Quand je commence à filmer, je ne sais jamais où je vais. Les gens qui tournent en ayant une idée claire de ce qu’ils vont capter font de la fiction. Ce n’est pas mon cas. J’ai d’abord espéré pouvoir faire un long-métrage. Et puis, au fur et à mesure, je me suis dit que c’était un pari narratif intéressant de raconter cette histoire sur le long terme. Dès le départ, j’ai été impressionnée par la façon dont ces passionnés se démènent pour trouver des financements afin de réaliser leur rêve. Il me semble que nous sommes tous confrontés à la même question : comment trouver un modèle économique viable pour faire ce qu’on aime ou ce en quoi on croit. Dans « Coûte que coûte », en 1995, j’avais filmé la lutte menée par une petite entreprise pour survivre et payer les charges et les salaires de ses employés. A Lussas aussi, qu’on soit producteur, directeur de festival, agriculteur ou étudiant, on passe son temps à chercher des moyens pour faire vivre son désir.
Comment tenir la narration sur une telle longueur ?
Les séries documentaires concernent, en général, des procès ou, alors, il s’agit de collections sur les impressionnistes ou les grands hommes politiques, par exemple. Réaliser une série qui ne tire pas sa narration directement d’une enquête représentait un défi. Ces films demandent beaucoup au spectateur car l’histoire se développe sur quatre années. Nous avions par ailleurs la contrainte de raconter cette aventure de façon chronologique. Nous avons donc principalement travaillé la narration au montage. Pour ce faire, j’ai consulté plusieurs scénaristes de séries de fiction et notamment une jeune scénariste que j’avais repérée à la FEMIS, Julie Debiton.

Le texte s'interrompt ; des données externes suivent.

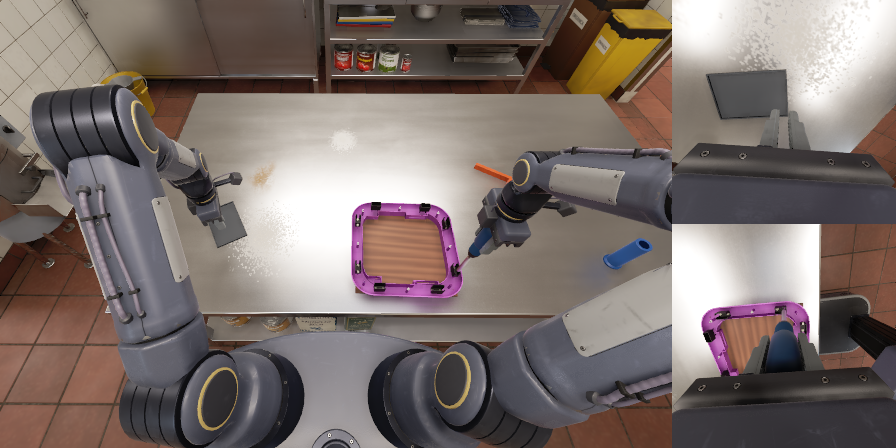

Vous faites un parallèle entre les habitants de la rive droite et de la rive gauche, les « imaginaires » et les terriens, ceux qui font la culture et ceux qui pratiquent l’agriculture…
Il y a, pour moi, un rapport évident entre les personnes qui travaillent la terre dans le village et ceux qu’on appelle, à Lussas, « les imaginaires ». Il ne faut pas oublier que le documentaire s’est déployé dans le village depuis l’intérieur. Jean Marie Barbe y est né et y a grandi. Ses parents tenaient l’épicerie du village. Parallèlement, j’ai rencontré Patrice, qui était ingénieur et a lui aussi fait un choix fort : celui de revenir pour reprendre l’exploitation familiale. Il y a aussi le maire qui est, lui, au centre de ces deux univers, à la fois vigneron et en lien avec les politiques pour que Tënk puisse voir le jour. Au début, le spectateur peut avoir l’impression que les agriculteurs sont un décor dans le film. Mais au fil des épisodes, on comprend que leurs problématiques lorsqu’ils subissent l’orage, par exemple, sont les mêmes que ceux des « imaginaires » susceptibles de perdre un financement de plusieurs centaines de milliers d’euros pour des questions politiques qui leur échappent. Ils sont contraints de trouver des solutions qui leur demandent parfois beaucoup de travail, à l’image des vendanges manuelles, pour gagner leur vie tout en défendant leurs valeurs, comme celles de faire un vin naturel. Pour moi, le rapport entre le cinéma d’auteur et le vin nature est évident. Ce sont les mêmes prérogatives : ne pas fictionner, ne pas tricher en ajoutant des sulfites, essayer d’obtenir quelque chose d’authentique et se battre par tous les moyens pour y parvenir…
« Le village », une série documentaire de Claire Simon en deux saisons, 18 épisodes de 30 minutes
Tënk est une plateforme SVoD (vidéo à la demande sur abonnement) dédiée aux documentaires d’auteur. Lancée en août 2016 et basée à Lussas en Ardèche, Tënk est disponible en France (métropole et DOM-TOM), Suisse, Belgique et Luxembourg.